A serious call … God might speak through him, Ernest surmises, if it weren’t for his own personal belly-god, that shabby demon, pumping out ‘so much rammel and trash’. As it is, God lurks around, even if manifesting Himself chiefly through Ernest’s favourite quotation, from Job: ‘the ear trieth words, as the mouth tasteth meat.’ (Indeed, the author’s best sayings are often of a Biblical turn: ‘Pint jars are soonest emptied.’) Ernest now takes a job as entertainer on the Mediterranean cruise liner George Psalmanazar, ‘an antidote to the daily doses of antiquity handed out to the passengers’. He is also on the run, for by this time a further aspect of the artist’s life has been revealed: Ernest is being hunted (or thinks he is) by Maoists, fascists, divorce detectives, divers madmen, a murderous husband, Maenads, bard-butchering Druids, and God, who wields him as he wields the characters of his tales. Worst of all, he is hunted, or possessed, by his characters, cannibalisations of real people, a bit from here and a bit from there. The plot grows more complicated, more hectic, than allegory – a potent yet spare and fragile mode – can support, and a somewhat confusing climax is reached when, relating a story about a sadistic killer loose on a cruise liner (some antidote to the antiquities!), Ernest spins himself into the yarn. Tell a story, and you invite it to come true. Or, ‘he who lives by the word dies by the word.’

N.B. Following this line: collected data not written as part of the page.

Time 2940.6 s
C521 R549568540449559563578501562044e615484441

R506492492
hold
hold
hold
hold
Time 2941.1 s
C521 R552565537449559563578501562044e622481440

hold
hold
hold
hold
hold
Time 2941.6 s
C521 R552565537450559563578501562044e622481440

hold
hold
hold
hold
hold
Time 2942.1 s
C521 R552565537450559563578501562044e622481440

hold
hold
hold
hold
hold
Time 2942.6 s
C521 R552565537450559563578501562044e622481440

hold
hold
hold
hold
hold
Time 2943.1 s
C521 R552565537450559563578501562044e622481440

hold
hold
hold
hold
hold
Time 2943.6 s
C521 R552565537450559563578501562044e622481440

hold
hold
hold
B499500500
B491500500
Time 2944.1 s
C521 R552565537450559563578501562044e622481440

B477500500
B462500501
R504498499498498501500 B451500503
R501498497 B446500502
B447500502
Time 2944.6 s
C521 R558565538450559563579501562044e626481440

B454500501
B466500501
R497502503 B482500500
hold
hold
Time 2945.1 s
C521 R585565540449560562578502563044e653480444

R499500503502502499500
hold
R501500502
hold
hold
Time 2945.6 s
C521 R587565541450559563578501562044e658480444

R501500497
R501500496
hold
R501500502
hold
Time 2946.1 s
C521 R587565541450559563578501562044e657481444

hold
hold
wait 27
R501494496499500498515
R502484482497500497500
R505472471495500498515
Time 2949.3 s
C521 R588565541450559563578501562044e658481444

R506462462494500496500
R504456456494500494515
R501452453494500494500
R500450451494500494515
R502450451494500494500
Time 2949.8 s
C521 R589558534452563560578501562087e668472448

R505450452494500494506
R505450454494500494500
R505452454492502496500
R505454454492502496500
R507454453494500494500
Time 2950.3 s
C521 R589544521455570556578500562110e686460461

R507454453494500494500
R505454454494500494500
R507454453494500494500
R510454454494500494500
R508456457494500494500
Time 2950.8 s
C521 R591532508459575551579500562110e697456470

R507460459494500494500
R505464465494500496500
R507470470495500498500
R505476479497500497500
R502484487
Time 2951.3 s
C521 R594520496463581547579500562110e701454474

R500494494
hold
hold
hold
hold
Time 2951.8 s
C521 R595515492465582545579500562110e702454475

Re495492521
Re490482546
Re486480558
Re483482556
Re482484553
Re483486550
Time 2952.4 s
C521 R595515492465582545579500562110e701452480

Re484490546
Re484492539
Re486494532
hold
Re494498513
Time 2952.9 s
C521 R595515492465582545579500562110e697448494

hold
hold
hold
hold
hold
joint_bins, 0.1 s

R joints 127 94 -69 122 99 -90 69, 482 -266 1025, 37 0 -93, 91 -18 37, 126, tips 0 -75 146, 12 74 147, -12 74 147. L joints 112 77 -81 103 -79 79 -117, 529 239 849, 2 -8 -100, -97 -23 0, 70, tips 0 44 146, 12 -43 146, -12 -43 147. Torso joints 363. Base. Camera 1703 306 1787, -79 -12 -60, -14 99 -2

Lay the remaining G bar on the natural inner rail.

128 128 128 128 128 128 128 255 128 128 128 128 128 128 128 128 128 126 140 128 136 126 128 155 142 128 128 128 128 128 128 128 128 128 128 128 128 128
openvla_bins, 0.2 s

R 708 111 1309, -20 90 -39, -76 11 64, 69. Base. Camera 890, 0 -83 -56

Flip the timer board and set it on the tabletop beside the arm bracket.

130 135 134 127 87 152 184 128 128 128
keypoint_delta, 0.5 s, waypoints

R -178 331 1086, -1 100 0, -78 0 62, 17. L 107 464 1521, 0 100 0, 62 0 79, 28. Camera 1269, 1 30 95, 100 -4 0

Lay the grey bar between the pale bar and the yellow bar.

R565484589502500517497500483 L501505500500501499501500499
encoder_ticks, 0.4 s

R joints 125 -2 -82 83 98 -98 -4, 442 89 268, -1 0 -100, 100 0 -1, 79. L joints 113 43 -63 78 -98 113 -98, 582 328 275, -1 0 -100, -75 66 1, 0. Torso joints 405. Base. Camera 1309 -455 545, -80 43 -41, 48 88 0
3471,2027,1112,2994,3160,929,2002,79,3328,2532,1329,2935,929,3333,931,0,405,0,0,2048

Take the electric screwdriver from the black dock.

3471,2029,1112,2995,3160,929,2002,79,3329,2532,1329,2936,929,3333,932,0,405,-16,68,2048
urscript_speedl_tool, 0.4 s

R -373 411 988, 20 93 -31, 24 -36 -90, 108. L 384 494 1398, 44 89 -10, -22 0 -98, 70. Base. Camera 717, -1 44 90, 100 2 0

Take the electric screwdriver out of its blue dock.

Perhaps this reading of the book as a roughneck enactment of the splendours and (rather more thoroughly) the miseries of the creative life is an example of reviewers’ sophistication? Well, if the flavour of the stew is open to dispute, there are certainly lots of meaty gobbets in it. Those who are left cold by the fable I have adumbrated can read The Storyteller for the stories told therein by Ernest Cotgrave. It makes a lively anthology. Aptly enough, our last glimpse of Ernest, after ECT, shows him writing his stories down on paper. Living by the printed word is at least a little less dangerous than living by the spoken one. And Ernest will go on telling his tales, willynilly, from the cot right up to the grave.